Matthias et Maxime
de Xavier Dolan
Drame
Avec Xavier Dolan, Anne Dorval, Harris Dickinson
Sorti le 12 février 2020
Comme toujours mais cette fois peut-être plus encore, on attend au tournant le prodige, lui qui a su fasciner les foules en réalisant un premier film très jeune, en se voyant nommé à Cannes alors qu’il avait tout juste vingt ans, lui qui a su transporter le public et les critiques avant de devoir essuyer des échecs douloureux – on se souvient du mal rythmé Juste la fin du monde et de l’oublié Ma vie avec John F. Donovan. Pour ce grand retour sur nos écrans, Dolan, sans surprises, explore l’expression de l’homosexualité sur fond de rapports conflictuels mère-fils.
Matthias et Maxime ont toujours été très proches, leur amitié renforcée par leur appartenance à une bande de potes soudée. Mais cette proximité va être mise à mal le jour où la sœur d’un ami, insupportable pseudo-réalisatrice au style ronflant, leur demande de s’embrasser pour les besoins d’un court métrage. Les deux jeunes hommes vont alors être confrontés à des doutes concernant la nature de leur relation : et si elle n’était pas seulement amicale ? S’ajoute au malaise, le départ imminent de Maxime pour l’Australie. Maxime se retrouve alors coincé entre l’envie de changer d’air, l’attirance qu’il ressent pour son ami, et la culpabilité d’abandonner une mère ancienne toxico qui semble sans le dire avoir encore besoin de lui.
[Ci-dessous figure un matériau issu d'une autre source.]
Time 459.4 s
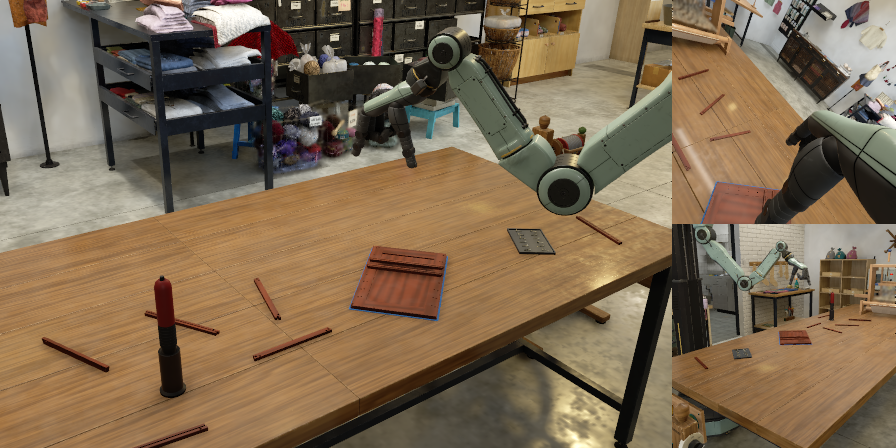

En racontant les conséquences de ce baiser supposément innocent, Dolan parvient à tirer de la petite anecdote une grande histoire. Ce qui est offert au spectateur est une passion éphémère, un instant fugace qui raconte en sous-texte la vie des deux hommes, leurs rêves et leurs aspirations. Car l’accent n’est pas tant mis sur l’histoire que sur les émotions ressenties par les personnages, avec lesquels on partage les rires et les doutes. Matthias et Maxime parle d’amitié avec finesse, en nous plongeant dans de longues scènes de discussion à la Cassavetes, des moments bruyants remplis d’inside jokes, qui sont si bien construits qu’on s’y croirait presque.
Pour ce huitième long-métrage, Dolan n’hésite pas à piocher dans les ingrédients de son succès : l’esthétique des sentiments, les cris et la douleur, le travail des couleurs et pour relever le tout une bande-son bien choisie. Comme toujours, tout dans ce nouvel opus, que ce soit la composition de l’image – avec ses tons chaleureux – ou encore ses dialogues – qui parfois drôles et souvent touchants racontent joliment ces amitiés qui ne meurent jamais – tout est pensé pour donner au film un aspect harmonieux. Le casting est lui aussi à l’image de ce que le réalisateur québecois à l’habitude de proposer. Et ce n’est pas peu dire puisque – aux cotés d’acteurs moins connus internationalement et d’actrices qu’on avait déjà vu dans Mommy telles que Anne Dorval et Catherine Brunet – on retrouve Dolan en tête d’affiche. D’un côté, il est vrai que le réalisateur porte cette deuxième casquette à merveille. Mais de l’autre, on lui regrette ce rôle un peu facile de garçon timide et plein de charme qui a honte d’une tache de vin qui lui coupe la moitié du visage et qui le rend pourtant si unique. Son camarade Gabriel D’Almeida Freitas est lui aussi très cohérent dans la peau de Matthias mais il se pose malheureusement toujours un peu dans l’ombre d’un Dolan trop présent. In fine, le pari est tenu pour ce huitième film qui reste très juste dans ce qu’il raconte. Mais la prise de risque est assez faible, Dolan s’est basé sur ses vieilles recettes pour réaliser un film certes très réussi mais toujours un rien prétentieux.